The Pain of Father’s Day

Fathers Day is a day that is both joyful and painful for me, as it is for many.

AJCardFathersDay2015Father’s Day is meant to be a happy time, and so it is for me – in part: a time where my wife and son conspire to present Daddy with some nice little momento, usually (at this point) a card with artwork, to tell Daddy how much he is loved by his youngest child.  And I love it: he and I do the same thing for Mom on Mother’s Day.  All such things speak of the love and care that is within this home and our life.  It also speaks of the importance we attach to family, and modeling for our son that it is important to tell those closest to us how much we love them, in many ways, all the time.

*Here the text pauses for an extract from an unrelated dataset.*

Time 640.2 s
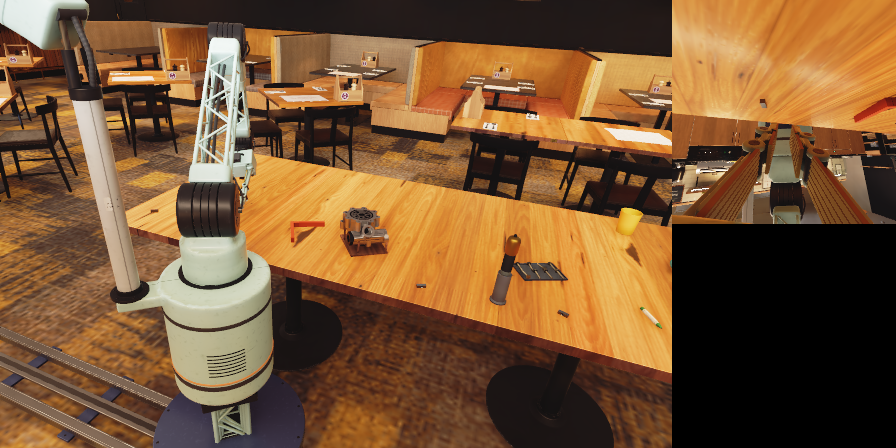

Unfortunately, Father’s Day is also a day of sadness for me, as it is for many.  In my case, it is a stark and painful reminder of the long separation between my daughter (who is now 26 years old) and myself.  July 12th of this summer will mark ten years since the last time I spoke to her, or had any idea of how her life was going, where she was living, or anything else about her.

Now, I could dwell on the events surrounding my divorce from my first wife, which began with our separation on July 10th of that year (2005), but that would be doing her a disservice, since she is not here to defend herself.  So, I will merely say that my separation from our daughter is the outcome of a great deal of dysfunction in that relationship, magnified by a legal system that grants custody to the mother as the default, on the assumption that doing so is in the best interest of the child; and made worse in turn through my own ignorance of how to navigate that same system.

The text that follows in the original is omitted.